# EnzymeFlow Hierarchical Pre-training

![pretrain](../image/pretrain.jpg)

## Pre-training on PDBBind2020

1. Download PDBBind2020 data from [link](https://www.pdbbind-plus.org.cn/download), then put pocket data under ```./data/pdb``` folder.

2. Run process_data.py to process rawdata to metadata.

   (a) read [pocket rawdata](https://github.com/WillHua127/EnzymeFlow/tree/main/Pretrain/data/pdb) (pocket pdb and ligand mol2 files) from ```./data/pdb``` folder.
   
   (b) [pocket metadata](https://github.com/WillHua127/EnzymeFlow/tree/main/Pretrain/data/processed) will be saved into ```./data/processed``` folder.
   
   (c) [metadata.csv](https://github.com/WillHua127/EnzymeFlow/blob/main/Pretrain/data/metadata.csv) will be saved into ```./data``` along with a label file [kdvalue.csv](https://github.com/WillHua127/EnzymeFlow/blob/main/Pretrain/data/kdvalue.csv).
   
   (d) a toy [example](https://github.com/WillHua127/EnzymeFlow/tree/main/Pretrain/data/pdb/6nvl) is provided.

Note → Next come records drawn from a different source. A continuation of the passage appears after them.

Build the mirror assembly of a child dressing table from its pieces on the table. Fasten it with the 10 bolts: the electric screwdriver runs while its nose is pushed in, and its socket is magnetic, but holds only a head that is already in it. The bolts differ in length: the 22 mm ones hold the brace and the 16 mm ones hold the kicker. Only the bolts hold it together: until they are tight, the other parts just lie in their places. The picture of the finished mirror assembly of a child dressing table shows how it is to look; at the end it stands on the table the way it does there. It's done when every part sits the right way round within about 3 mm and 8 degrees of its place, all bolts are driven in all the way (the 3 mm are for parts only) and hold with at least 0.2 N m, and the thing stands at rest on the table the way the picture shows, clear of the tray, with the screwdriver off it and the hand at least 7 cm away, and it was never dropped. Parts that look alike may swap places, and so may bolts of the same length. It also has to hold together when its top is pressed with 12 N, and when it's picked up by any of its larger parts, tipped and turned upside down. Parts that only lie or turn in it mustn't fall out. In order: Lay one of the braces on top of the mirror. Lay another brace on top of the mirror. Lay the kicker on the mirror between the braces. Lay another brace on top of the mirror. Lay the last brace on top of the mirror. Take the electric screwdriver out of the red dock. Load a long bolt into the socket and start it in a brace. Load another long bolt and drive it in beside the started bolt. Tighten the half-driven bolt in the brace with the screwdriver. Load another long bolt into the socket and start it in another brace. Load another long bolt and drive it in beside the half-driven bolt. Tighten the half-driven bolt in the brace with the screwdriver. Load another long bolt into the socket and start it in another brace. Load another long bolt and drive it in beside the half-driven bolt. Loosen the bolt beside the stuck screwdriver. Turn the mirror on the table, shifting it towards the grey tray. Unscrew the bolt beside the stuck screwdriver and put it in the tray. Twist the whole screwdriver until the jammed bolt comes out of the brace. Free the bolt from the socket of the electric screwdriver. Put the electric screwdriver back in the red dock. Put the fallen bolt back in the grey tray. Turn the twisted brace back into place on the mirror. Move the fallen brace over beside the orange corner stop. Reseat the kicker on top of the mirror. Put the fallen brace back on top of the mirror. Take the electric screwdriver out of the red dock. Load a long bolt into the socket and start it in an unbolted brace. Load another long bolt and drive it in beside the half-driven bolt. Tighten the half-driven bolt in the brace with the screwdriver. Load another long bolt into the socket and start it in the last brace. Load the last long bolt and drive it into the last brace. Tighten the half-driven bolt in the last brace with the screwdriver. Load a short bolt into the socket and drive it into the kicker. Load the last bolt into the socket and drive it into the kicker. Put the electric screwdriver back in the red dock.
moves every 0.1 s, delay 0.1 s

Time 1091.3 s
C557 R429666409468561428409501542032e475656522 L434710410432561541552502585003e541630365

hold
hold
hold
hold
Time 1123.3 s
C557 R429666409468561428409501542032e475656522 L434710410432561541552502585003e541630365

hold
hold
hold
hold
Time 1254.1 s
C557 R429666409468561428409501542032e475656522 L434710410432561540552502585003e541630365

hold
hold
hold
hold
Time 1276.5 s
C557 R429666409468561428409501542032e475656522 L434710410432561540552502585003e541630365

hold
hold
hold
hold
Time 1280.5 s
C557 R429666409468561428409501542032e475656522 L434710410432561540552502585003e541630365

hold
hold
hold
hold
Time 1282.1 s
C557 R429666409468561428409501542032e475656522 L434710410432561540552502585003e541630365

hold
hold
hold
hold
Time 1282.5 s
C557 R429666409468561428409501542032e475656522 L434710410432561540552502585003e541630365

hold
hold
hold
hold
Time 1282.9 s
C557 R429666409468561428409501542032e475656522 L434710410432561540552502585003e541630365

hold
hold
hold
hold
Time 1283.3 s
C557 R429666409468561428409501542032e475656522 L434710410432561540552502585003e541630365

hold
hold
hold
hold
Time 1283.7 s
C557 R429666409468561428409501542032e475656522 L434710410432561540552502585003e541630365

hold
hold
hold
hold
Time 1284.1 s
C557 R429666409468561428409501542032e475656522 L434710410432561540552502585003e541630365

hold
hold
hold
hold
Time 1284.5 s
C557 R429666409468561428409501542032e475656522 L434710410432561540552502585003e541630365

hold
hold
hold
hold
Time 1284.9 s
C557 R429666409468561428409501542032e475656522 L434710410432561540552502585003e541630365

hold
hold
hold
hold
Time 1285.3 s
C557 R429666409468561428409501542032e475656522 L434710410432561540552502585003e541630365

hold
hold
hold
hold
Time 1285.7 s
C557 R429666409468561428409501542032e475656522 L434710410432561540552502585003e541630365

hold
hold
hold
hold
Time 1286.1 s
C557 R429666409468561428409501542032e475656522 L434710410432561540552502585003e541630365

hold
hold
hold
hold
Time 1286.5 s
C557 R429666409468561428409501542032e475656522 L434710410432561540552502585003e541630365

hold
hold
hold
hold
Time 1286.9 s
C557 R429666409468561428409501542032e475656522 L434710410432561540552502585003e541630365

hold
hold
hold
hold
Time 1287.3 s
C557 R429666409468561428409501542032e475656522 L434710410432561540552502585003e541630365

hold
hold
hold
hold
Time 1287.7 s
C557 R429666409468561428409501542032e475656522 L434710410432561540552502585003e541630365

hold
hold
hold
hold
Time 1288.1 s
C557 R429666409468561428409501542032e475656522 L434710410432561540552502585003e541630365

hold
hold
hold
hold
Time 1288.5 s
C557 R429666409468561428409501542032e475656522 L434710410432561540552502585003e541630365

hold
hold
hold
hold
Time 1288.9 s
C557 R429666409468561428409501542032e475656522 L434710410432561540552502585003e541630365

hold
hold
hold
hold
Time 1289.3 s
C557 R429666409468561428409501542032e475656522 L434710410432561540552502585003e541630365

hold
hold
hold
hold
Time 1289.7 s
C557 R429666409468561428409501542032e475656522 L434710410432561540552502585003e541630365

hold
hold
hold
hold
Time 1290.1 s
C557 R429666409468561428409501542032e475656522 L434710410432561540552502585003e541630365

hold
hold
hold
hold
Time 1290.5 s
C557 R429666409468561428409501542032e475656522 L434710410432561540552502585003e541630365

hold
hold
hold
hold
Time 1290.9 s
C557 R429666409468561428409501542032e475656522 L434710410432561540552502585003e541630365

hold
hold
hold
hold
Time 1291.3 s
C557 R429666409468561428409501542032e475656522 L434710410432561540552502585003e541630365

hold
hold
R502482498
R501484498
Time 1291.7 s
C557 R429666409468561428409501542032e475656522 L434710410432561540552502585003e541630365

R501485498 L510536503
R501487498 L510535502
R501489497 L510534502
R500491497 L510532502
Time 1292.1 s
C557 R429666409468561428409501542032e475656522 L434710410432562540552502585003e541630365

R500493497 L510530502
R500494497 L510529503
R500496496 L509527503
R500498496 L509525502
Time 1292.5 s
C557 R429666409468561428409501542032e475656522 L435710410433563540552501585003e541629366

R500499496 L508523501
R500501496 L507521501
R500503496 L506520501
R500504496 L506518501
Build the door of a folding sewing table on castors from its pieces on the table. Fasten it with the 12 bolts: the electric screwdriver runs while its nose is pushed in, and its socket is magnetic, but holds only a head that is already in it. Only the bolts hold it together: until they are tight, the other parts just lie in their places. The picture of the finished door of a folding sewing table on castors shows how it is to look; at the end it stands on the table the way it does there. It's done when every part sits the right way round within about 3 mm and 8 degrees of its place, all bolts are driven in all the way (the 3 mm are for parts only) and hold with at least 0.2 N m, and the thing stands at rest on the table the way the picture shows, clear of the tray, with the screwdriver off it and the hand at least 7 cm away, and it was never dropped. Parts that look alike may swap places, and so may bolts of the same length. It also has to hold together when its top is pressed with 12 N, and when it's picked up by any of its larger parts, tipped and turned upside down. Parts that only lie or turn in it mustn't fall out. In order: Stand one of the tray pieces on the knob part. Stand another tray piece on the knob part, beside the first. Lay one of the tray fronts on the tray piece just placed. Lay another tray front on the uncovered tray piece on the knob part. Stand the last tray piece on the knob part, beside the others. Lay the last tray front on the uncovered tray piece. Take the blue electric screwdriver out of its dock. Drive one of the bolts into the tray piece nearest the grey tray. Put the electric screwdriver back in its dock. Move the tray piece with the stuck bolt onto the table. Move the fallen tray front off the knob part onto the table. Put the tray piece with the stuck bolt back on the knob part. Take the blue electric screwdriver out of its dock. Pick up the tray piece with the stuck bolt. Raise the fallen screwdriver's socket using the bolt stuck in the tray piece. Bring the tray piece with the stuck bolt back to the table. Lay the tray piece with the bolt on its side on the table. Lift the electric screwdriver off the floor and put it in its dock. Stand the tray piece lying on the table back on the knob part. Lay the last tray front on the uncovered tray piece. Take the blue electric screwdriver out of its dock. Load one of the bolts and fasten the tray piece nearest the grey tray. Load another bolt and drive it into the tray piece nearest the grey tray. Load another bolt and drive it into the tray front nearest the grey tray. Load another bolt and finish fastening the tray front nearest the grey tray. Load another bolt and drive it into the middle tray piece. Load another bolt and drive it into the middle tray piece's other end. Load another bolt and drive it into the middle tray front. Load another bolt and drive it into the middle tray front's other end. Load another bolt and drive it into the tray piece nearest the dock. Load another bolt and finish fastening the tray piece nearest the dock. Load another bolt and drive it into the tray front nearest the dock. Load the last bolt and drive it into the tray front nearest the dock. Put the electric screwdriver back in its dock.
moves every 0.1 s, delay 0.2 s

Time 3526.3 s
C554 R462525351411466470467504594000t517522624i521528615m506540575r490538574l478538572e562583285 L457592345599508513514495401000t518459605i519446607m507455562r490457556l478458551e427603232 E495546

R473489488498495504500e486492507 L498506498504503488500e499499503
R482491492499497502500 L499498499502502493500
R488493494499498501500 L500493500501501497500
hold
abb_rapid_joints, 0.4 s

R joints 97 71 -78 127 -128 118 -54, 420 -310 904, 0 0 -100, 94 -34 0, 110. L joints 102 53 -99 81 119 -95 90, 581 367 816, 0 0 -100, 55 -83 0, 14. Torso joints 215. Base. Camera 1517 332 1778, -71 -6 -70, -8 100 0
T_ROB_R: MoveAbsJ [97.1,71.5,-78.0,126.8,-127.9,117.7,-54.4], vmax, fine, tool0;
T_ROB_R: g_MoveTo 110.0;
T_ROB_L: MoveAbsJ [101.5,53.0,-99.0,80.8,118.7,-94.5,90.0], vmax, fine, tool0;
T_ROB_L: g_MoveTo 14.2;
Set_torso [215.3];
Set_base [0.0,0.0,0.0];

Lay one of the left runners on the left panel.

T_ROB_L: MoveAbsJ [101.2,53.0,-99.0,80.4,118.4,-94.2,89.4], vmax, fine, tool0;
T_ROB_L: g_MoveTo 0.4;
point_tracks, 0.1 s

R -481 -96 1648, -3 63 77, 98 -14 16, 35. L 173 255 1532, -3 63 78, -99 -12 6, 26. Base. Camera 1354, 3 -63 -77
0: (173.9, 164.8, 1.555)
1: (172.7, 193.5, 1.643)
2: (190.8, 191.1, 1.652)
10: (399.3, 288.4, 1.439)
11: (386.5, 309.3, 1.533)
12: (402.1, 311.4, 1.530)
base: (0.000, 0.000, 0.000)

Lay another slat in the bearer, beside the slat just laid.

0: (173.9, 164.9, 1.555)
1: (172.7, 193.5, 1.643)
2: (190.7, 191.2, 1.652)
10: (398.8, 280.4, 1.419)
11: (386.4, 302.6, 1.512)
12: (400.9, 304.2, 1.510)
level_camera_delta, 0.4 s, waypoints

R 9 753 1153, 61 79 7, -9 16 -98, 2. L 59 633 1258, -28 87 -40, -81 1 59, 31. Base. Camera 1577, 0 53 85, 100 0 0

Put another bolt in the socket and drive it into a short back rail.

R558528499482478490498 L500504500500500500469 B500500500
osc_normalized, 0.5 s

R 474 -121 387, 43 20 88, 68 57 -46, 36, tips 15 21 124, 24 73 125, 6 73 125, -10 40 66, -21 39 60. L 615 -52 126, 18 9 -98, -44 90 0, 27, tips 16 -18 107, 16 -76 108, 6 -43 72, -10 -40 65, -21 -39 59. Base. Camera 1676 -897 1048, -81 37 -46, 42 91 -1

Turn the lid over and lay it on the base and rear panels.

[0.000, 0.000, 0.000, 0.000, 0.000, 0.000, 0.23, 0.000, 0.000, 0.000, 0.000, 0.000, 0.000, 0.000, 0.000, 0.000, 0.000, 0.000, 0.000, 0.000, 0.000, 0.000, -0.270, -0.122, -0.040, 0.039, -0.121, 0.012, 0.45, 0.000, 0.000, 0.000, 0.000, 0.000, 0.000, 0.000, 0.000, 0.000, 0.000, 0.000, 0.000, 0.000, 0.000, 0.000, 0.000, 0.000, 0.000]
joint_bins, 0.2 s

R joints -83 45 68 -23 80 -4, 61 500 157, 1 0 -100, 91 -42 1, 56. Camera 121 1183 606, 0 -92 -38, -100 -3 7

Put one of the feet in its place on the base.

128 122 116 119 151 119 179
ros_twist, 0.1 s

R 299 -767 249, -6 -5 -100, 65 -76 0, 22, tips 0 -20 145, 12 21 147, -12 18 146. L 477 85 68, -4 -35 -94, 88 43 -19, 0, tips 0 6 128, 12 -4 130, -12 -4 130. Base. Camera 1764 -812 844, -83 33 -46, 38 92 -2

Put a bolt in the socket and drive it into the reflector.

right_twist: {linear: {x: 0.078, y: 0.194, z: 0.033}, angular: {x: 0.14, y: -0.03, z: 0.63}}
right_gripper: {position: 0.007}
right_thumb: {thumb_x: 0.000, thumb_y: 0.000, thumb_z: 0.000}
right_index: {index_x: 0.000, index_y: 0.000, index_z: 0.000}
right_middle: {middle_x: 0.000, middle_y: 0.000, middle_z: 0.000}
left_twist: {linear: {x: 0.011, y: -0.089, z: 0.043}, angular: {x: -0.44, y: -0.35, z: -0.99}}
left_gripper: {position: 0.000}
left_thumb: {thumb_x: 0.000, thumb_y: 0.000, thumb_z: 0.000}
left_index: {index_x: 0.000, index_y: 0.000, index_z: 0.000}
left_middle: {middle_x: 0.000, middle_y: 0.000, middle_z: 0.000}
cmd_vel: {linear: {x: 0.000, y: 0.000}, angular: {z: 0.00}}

   Warning: we have absolute path in ```metadata.csv```, so you might need to change it to your path.

4. ```configs.py``` contain all pre-training configurations and hyperparameters.

5. Train model using ```train_ddp.py``` for parallal training with multi-gpus (we trained with 4 A40 GPUs).
```bash
CUDA_VISIBLE_DEVICES=0,1,2,3 python -m torch.distributed.launch --nproc_per_node=4 train_ddp.py
```

## After Pre-training

1. Training loggings will be saved into ```./logger``` folder.

2. Pre-trained models will be saved into ```./checkpoint``` folder.

3. Generated samples will be saved into ```./generated``` folder.

4. Fine-tune pre-trained model on enzyme catalytic pockets.